January 12, 2012 02:13AM
Increasing travel speed might help.
What about retraction ?
Re: Start/Stop extrusion delays - advice?
January 12, 2012 08:08AM
You don't say what speed you are printing

It's quite hard for Slic3r to do that pyramid as it will be too fast at the top.

But to help the stringing issue-

For a print speed of about 50mm/sec
Have reverse speed set to 30mm/sec and 1.2mm filament reverse
Travel speed of 150+

Let us know how that prints


[richrap.blogspot.com]
Re: Start/Stop extrusion delays - advice?
January 25, 2012 12:14PM
220º is pretty hot for PLA. Unless you have a fan pointed at the print, the layers aren't going to cool properly. It also looks like your retraction settings aren't aggressive enough, which is contributing to the stringing. RichRap's advice is good. I'd start again with a slow speed (30 mm/sec), a normal temperature (185º), and RichRap's retraction settings and try again. Then increase the speed slowly until you've got it going at a good clip.
Re: Start/Stop extrusion delays - advice?
February 12, 2012 01:52PM
I also have 0.35mm nozzle on my extruder (MakerGear hotend). I have similar issue but not exactly the same. If there is pause in printing it starts to extrude plastic with delay. I solved that issue on beginning on print enabling skirt, but id does not solve delay in print. For example I tried to print 2 pulleys for reprap prusa metric and almost fully miss a tooth at the place where extruder starts after it is moving between parts.
So I ordered 0.5mm nozzle already (even 0.75 to try) and I hope that will solve the problem.

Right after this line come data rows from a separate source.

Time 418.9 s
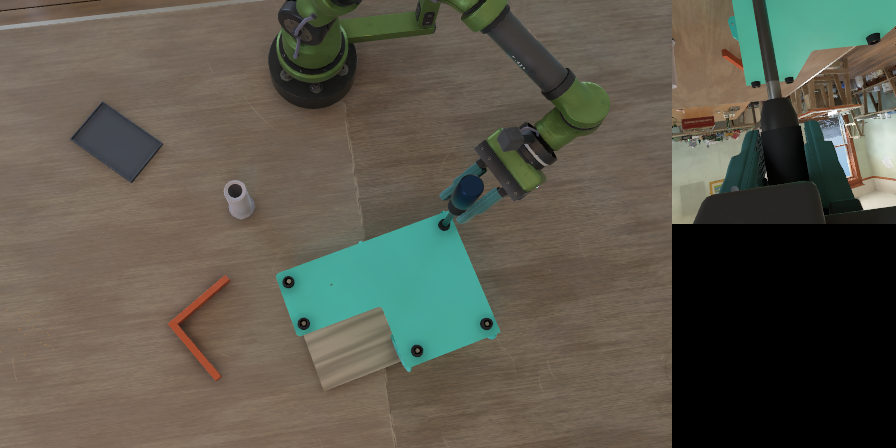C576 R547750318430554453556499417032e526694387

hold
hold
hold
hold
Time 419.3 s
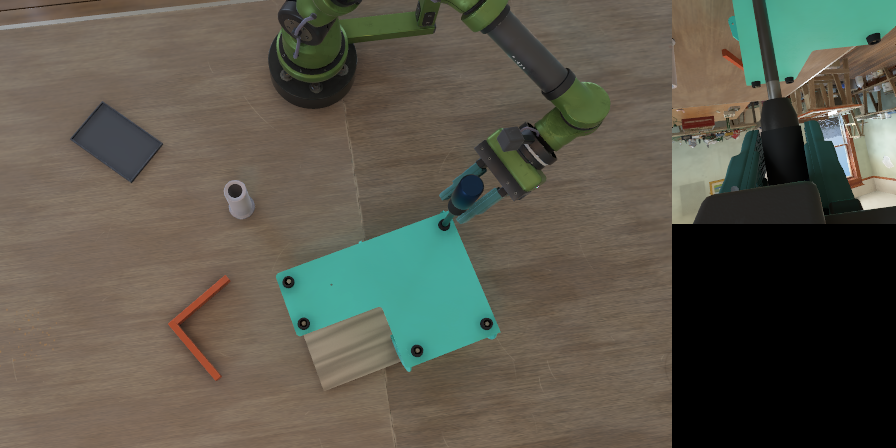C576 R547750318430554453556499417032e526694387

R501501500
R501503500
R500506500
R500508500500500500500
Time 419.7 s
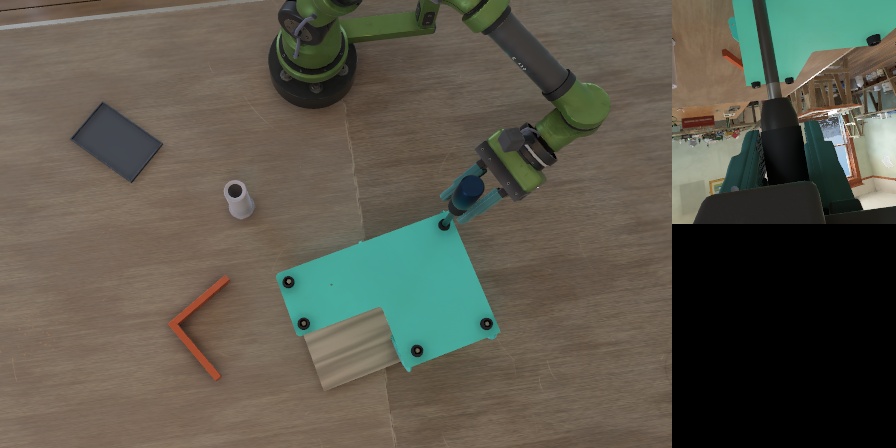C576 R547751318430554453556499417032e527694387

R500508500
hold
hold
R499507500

PS Actually I would take it back. After enabling extruder retraction and tuning it I got very good results.

Edited 1 time(s). Last edit at 02/12/2012 08:15PM by rGlory.
Re: Start/Stop extrusion delays - advice?
February 14, 2012 05:06PM
Wow, thanks for the excellent replies.

All my attention got whisked away from printing to help launch a new company. I'm trying to get some time back on to tweaking on the printing.

I increased retraction, with no great improvement, but will play some more with that.

I figured with .35mm if I end up not being happy, It'll be easy to dill it out to .5mm, or pick up another J-Head.

Thanks again!
Re: Start/Stop extrusion delays - advice?
April 29, 2012 05:30PM
Following up from the "you're printing too hot" comments. I had a similar issue; I had turned the temperature right up because otherwise I didn't get consistent flow.

I found that the better way of solving this was to get the bed *really* level and to get it to just the right height where the plastic touches the bed as soon as it comes out but doesn't get smudged. In this way, the adhesion of the plastic to the bed means that the plastic is getting pulled out, and you get a more consistent line at lower temperatures.